その疑問とともに胸から見上げ、母を見つめた。
「日和ははさま?」
「…………」
その言葉に母――日向はにこりと優しく、そして、少しの寂しさも内に秘め微笑む。
「日愛……そやつは……」
「いえ、大丈夫です、燈燕さん。わたしがお話しします」
正そうとする燈燕を柔らかく制し、日向は見上げる日愛を撫でた。伝えなければならないことは知っていた。覚悟もしていた……けれど、迷いが全くないといったら嘘になる。

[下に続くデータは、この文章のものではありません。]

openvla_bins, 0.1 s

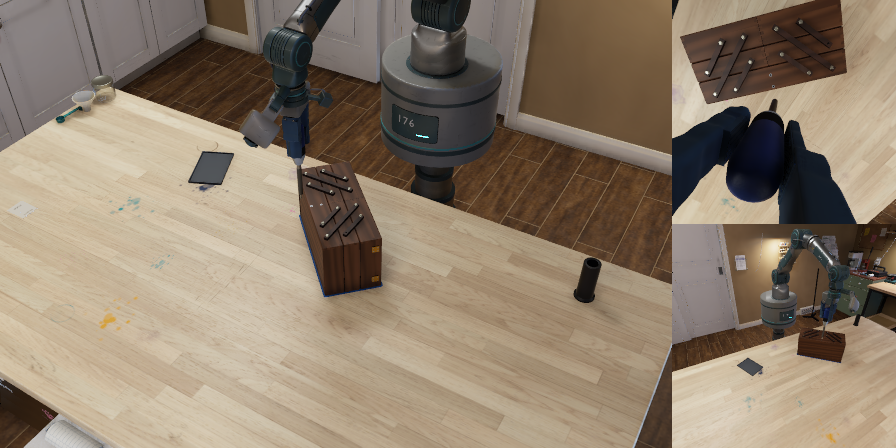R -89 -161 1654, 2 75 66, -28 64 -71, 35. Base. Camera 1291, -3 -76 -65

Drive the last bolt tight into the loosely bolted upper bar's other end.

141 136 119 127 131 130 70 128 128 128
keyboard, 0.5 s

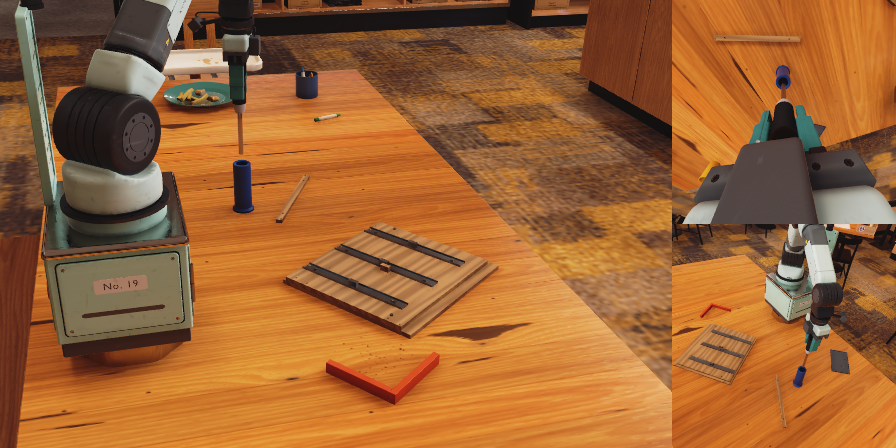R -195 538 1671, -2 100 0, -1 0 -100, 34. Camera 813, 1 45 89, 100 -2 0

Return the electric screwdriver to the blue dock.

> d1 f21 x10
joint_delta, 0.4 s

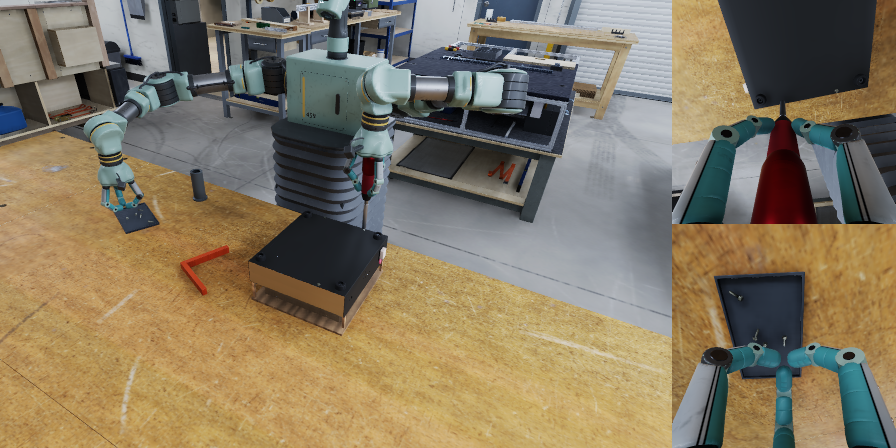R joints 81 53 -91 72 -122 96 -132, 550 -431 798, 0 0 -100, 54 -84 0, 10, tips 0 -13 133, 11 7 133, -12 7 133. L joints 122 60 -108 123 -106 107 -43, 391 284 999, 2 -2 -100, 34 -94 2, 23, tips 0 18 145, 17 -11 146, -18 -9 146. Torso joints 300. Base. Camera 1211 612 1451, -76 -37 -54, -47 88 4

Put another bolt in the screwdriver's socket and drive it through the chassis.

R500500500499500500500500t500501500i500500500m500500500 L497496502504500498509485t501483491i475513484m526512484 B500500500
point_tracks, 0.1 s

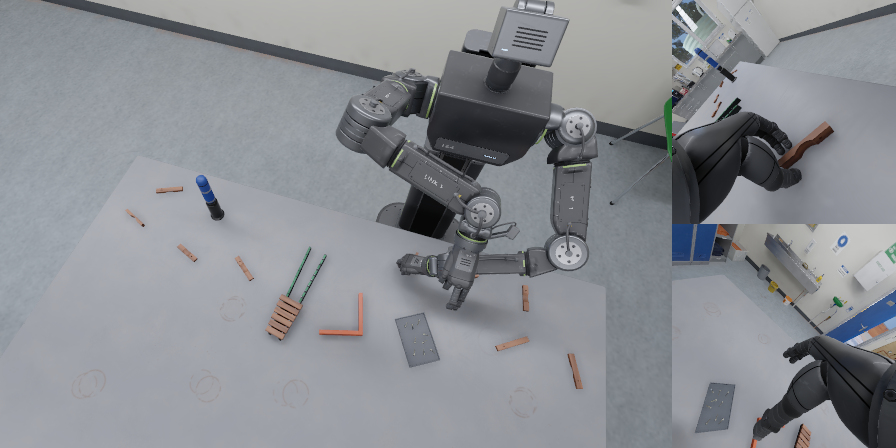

日和として日愛と接していくのは、それはしてはならないことだった。幼く可愛い子を騙すようなことは絶対にしたくない……だけれど、全てを伝え重荷を背負わせたくもなかった。
『わたしは、日愛の親となります』
灯澄と燈燕に誓った言葉。顔も思い出せない母へと日向は心で問いかける。母ならば、日和ならばどうしただろうか――
――日向は、撫でていた頭から日愛の頬へと手を触れさせ、優しく言葉を紡いだ。
「日愛、わたしは母……日和ではありません。日和は、わたしのお母さんになります」
「お母さん……?」
日向はにこりと微笑み、頷く。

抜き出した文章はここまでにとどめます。